If system 1 is our usual measure of processing to get around time constraints the alternative is system 2: formal clinical reasoning .  System 2 thinking was the topic of a recent paper in CriticalCare Clinics. Although based on a survey of people working in a NICU the article has general applicability. The authors contrast system 1 and system 2 thinking in this manner:

Dual process theory holds that individuals engaging in medical decision-making use one of 2 distinct cognitive processes: a system 1 process based on heuristics – the use of rapid pattern recognition and rules of thumb – or a system 2 process, based on deliberate analytical modeling and hypothesis generation. While invoking system one processes individuals can think fast and reflexively and can even operate at a subconscious level, using pattern recognition to sort vast amounts of clinical information quickly before an illness script that allows for the rapid elaboration of a differential diagnosis. In contrast system 2 processes require focused attention and are purposefully analytical, relying on deliberate counter-factual reasoning to generate hypotheses regarding the pathophysiologic mechanisms by which a patient’s symptoms are produced.

The authors introduced the concept of the diagnostic time out to describe this shift of thinking because it requires deliberate effort. It’s not going to arise spontaneously in the natural course of the ward routine. (The authors were not the first ones to use this term). The diagnostic time out can be considered the cognitive equivalent of the better known procedural time out.

Why is a diagnostic time out needed? Research on diagnostic error has indicated that while some instances are due to system problems (such as failure to communicate test results) most are cognitive errors. These can be linked to the heuristics of system 1 thinking. The diagnostic time out, or the deliberate exercise of system 2 thinking, is a way to complement these cognitive shortcuts with a more analytical process.
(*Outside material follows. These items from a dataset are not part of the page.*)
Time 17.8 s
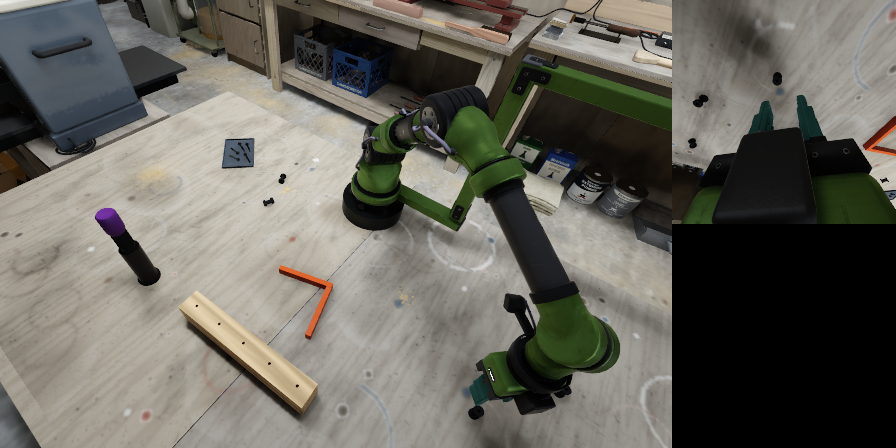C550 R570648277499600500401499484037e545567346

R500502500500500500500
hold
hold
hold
Some opinion leaders in the field of diagnostic error have suggested universal adoption of system 2 thinking. This is problematic due to time constraints. Besides, there are some essential benefits of system 1 thinking, particularly in acute life-threatening situations. The real trick is how best to selectively employ system 2 thinking. In other words what are the situations in which system 2 thinking should be used? The authors suggest handoff situations in complex patients including ER to hospitalist, off service/on service and ICU to ward transfers.
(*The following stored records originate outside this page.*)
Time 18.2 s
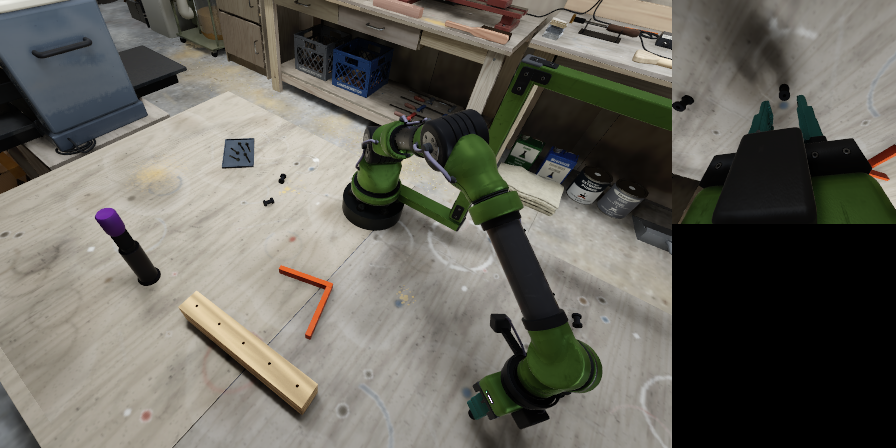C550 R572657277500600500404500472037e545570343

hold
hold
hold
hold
How does it work? The authors propose a template but it’s really just the traditional clinical reasoning process. One of their points really got my attention: during the time out diagnostic labels should be removed and replaced by signs, symptoms, manifestations and clinical concerns. This of course is the opposite of what your coders and hospitalist leaders want you to do.

What are some of the barriers to implementation? In addition to time constraints, fear of ambiguity is an important factor. We are afraid to admit what we don’t know. One thing you will never hear a hospitalist say out loud is “I’ll have to think about that.”